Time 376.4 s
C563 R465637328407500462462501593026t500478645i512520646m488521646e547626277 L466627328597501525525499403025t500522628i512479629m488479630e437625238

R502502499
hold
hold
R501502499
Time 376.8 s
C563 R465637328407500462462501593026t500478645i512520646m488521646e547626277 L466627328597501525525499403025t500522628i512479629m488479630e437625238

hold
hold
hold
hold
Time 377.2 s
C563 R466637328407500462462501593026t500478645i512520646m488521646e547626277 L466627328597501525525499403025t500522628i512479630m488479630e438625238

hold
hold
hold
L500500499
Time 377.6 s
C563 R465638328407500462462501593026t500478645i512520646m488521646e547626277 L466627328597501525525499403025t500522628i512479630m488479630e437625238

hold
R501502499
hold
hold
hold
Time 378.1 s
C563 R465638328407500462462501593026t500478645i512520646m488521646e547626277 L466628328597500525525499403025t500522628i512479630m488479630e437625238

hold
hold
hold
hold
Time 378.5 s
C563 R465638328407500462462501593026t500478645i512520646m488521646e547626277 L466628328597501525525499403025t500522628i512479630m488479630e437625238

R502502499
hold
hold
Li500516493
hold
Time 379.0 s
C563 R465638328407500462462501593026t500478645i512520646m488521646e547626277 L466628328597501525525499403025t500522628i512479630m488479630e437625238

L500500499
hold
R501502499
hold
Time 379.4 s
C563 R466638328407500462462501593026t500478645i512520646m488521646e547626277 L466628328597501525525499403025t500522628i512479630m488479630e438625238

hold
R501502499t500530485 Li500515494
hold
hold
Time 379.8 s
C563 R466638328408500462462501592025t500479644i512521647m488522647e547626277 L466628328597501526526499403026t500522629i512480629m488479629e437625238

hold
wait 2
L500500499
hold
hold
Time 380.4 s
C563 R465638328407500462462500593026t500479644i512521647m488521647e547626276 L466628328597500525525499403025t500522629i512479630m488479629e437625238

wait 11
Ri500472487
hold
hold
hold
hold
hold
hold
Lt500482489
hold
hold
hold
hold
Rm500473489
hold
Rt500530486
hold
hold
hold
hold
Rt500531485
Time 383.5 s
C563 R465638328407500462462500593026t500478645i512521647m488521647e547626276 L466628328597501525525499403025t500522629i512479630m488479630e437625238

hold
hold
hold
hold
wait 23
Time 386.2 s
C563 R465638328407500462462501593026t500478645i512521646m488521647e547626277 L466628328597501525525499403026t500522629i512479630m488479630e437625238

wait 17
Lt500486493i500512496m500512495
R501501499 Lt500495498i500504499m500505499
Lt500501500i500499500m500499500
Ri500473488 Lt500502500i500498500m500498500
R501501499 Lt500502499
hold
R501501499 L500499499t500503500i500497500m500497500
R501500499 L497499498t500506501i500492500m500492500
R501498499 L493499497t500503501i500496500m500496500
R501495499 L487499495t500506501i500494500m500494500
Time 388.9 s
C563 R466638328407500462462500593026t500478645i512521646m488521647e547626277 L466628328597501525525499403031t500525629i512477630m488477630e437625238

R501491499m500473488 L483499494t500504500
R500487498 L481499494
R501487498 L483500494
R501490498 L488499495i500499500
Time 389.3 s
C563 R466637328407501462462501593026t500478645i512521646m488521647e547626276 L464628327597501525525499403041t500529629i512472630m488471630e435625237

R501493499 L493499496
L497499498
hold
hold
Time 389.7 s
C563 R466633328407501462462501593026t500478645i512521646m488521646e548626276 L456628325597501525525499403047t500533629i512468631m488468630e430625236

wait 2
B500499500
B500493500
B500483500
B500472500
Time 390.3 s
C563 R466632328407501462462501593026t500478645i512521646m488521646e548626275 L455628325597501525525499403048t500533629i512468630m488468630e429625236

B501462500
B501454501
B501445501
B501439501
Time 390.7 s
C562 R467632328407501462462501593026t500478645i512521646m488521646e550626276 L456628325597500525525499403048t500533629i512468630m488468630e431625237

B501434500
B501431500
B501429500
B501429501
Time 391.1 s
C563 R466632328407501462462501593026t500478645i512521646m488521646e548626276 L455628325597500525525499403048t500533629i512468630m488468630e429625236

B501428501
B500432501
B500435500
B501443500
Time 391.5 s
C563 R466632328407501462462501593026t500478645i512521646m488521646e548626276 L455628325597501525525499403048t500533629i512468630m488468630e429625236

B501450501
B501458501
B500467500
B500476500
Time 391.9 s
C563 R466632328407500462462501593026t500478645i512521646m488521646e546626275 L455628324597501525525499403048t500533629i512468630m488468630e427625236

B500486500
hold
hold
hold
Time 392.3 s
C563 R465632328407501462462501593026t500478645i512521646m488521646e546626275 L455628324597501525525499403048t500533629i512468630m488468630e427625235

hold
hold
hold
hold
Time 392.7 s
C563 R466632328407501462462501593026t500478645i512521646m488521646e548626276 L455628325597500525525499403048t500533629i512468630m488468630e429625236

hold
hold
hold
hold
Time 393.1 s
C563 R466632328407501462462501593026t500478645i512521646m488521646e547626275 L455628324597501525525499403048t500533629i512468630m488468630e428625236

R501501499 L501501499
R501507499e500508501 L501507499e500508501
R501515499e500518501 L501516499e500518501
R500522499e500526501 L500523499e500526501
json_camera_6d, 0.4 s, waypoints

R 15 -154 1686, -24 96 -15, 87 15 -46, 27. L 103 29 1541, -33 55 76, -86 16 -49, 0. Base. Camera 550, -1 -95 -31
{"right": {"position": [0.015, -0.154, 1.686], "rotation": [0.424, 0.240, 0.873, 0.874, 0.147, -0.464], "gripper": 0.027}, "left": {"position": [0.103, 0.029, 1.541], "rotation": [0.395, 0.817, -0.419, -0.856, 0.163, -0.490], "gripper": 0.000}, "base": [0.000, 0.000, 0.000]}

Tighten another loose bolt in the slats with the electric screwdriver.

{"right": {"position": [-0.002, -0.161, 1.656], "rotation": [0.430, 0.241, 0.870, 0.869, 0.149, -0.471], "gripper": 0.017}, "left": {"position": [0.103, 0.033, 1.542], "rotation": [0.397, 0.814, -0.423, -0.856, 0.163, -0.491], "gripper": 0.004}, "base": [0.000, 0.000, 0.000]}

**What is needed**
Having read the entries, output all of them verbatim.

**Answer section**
Time 376.4 s
C563 R465637328407500462462501593026t500478645i512520646m488521646e547626277 L466627328597501525525499403025t500522628i512479629m488479630e437625238

R502502499
hold
hold
R501502499
Time 376.8 s
C563 R465637328407500462462501593026t500478645i512520646m488521646e547626277 L466627328597501525525499403025t500522628i512479629m488479630e437625238

hold
hold
hold
hold
Time 377.2 s
C563 R466637328407500462462501593026t500478645i512520646m488521646e547626277 L466627328597501525525499403025t500522628i512479630m488479630e438625238

hold
hold
hold
L500500499
Time 377.6 s
C563 R465638328407500462462501593026t500478645i512520646m488521646e547626277 L466627328597501525525499403025t500522628i512479630m488479630e437625238

hold
R501502499
hold
hold
hold
Time 378.1 s
C563 R465638328407500462462501593026t500478645i512520646m488521646e547626277 L466628328597500525525499403025t500522628i512479630m488479630e437625238

hold
hold
hold
hold
Time 378.5 s
C563 R465638328407500462462501593026t500478645i512520646m488521646e547626277 L466628328597501525525499403025t500522628i512479630m488479630e437625238

R502502499
hold
hold
Li500516493
hold
Time 379.0 s
C563 R465638328407500462462501593026t500478645i512520646m488521646e547626277 L466628328597501525525499403025t500522628i512479630m488479630e437625238

L500500499
hold
R501502499
hold
Time 379.4 s
C563 R466638328407500462462501593026t500478645i512520646m488521646e547626277 L466628328597501525525499403025t500522628i512479630m488479630e438625238

hold
R501502499t500530485 Li500515494
hold
hold
Time 379.8 s
C563 R466638328408500462462501592025t500479644i512521647m488522647e547626277 L466628328597501526526499403026t500522629i512480629m488479629e437625238

hold
wait 2
L500500499
hold
hold
Time 380.4 s
C563 R465638328407500462462500593026t500479644i512521647m488521647e547626276 L466628328597500525525499403025t500522629i512479630m488479629e437625238

wait 11
Ri500472487
hold
hold
hold
hold
hold
hold
Lt500482489
hold
hold
hold
hold
Rm500473489
hold
Rt500530486
hold
hold
hold
hold
Rt500531485
Time 383.5 s
C563 R465638328407500462462500593026t500478645i512521647m488521647e547626276 L466628328597501525525499403025t500522629i512479630m488479630e437625238

hold
hold
hold
hold
wait 23
Time 386.2 s
C563 R465638328407500462462501593026t500478645i512521646m488521647e547626277 L466628328597501525525499403026t500522629i512479630m488479630e437625238

wait 17
Lt500486493i500512496m500512495
R501501499 Lt500495498i500504499m500505499
Lt500501500i500499500m500499500
Ri500473488 Lt500502500i500498500m500498500
R501501499 Lt500502499
hold
R501501499 L500499499t500503500i500497500m500497500
R501500499 L497499498t500506501i500492500m500492500
R501498499 L493499497t500503501i500496500m500496500
R501495499 L487499495t500506501i500494500m500494500
Time 388.9 s
C563 R466638328407500462462500593026t500478645i512521646m488521647e547626277 L466628328597501525525499403031t500525629i512477630m488477630e437625238

R501491499m500473488 L483499494t500504500
R500487498 L481499494
R501487498 L483500494
R501490498 L488499495i500499500
Time 389.3 s
C563 R466637328407501462462501593026t500478645i512521646m488521647e547626276 L464628327597501525525499403041t500529629i512472630m488471630e435625237

R501493499 L493499496
L497499498
hold
hold
Time 389.7 s
C563 R466633328407501462462501593026t500478645i512521646m488521646e548626276 L456628325597501525525499403047t500533629i512468631m488468630e430625236

wait 2
B500499500
B500493500
B500483500
B500472500
Time 390.3 s
C563 R466632328407501462462501593026t500478645i512521646m488521646e548626275 L455628325597501525525499403048t500533629i512468630m488468630e429625236

B501462500
B501454501
B501445501
B501439501
Time 390.7 s
C562 R467632328407501462462501593026t500478645i512521646m488521646e550626276 L456628325597500525525499403048t500533629i512468630m488468630e431625237

B501434500
B501431500
B501429500
B501429501
Time 391.1 s
C563 R466632328407501462462501593026t500478645i512521646m488521646e548626276 L455628325597500525525499403048t500533629i512468630m488468630e429625236

B501428501
B500432501
B500435500
B501443500
Time 391.5 s
C563 R466632328407501462462501593026t500478645i512521646m488521646e548626276 L455628325597501525525499403048t500533629i512468630m488468630e429625236

B501450501
B501458501
B500467500
B500476500
Time 391.9 s
C563 R466632328407500462462501593026t500478645i512521646m488521646e546626275 L455628324597501525525499403048t500533629i512468630m488468630e427625236

B500486500
hold
hold
hold
Time 392.3 s
C563 R465632328407501462462501593026t500478645i512521646m488521646e546626275 L455628324597501525525499403048t500533629i512468630m488468630e427625235

hold
hold
hold
hold
Time 392.7 s
C563 R466632328407501462462501593026t500478645i512521646m488521646e548626276 L455628325597500525525499403048t500533629i512468630m488468630e429625236

hold
hold
hold
hold
Time 393.1 s
C563 R466632328407501462462501593026t500478645i512521646m488521646e547626275 L455628324597501525525499403048t500533629i512468630m488468630e428625236

R501501499 L501501499
R501507499e500508501 L501507499e500508501
R501515499e500518501 L501516499e500518501
R500522499e500526501 L500523499e500526501
json_camera_6d, 0.4 s, waypoints

R 15 -154 1686, -24 96 -15, 87 15 -46, 27. L 103 29 1541, -33 55 76, -86 16 -49, 0. Base. Camera 550, -1 -95 -31
{"right": {"position": [0.015, -0.154, 1.686], "rotation": [0.424, 0.240, 0.873, 0.874, 0.147, -0.464], "gripper": 0.027}, "left": {"position": [0.103, 0.029, 1.541], "rotation": [0.395, 0.817, -0.419, -0.856, 0.163, -0.490], "gripper": 0.000}, "base": [0.000, 0.000, 0.000]}

Tighten another loose bolt in the slats with the electric screwdriver.

{"right": {"position": [-0.002, -0.161, 1.656], "rotation": [0.430, 0.241, 0.870, 0.869, 0.149, -0.471], "gripper": 0.017}, "left": {"position": [0.103, 0.033, 1.542], "rotation": [0.397, 0.814, -0.423, -0.856, 0.163, -0.491], "gripper": 0.004}, "base": [0.000, 0.000, 0.000]}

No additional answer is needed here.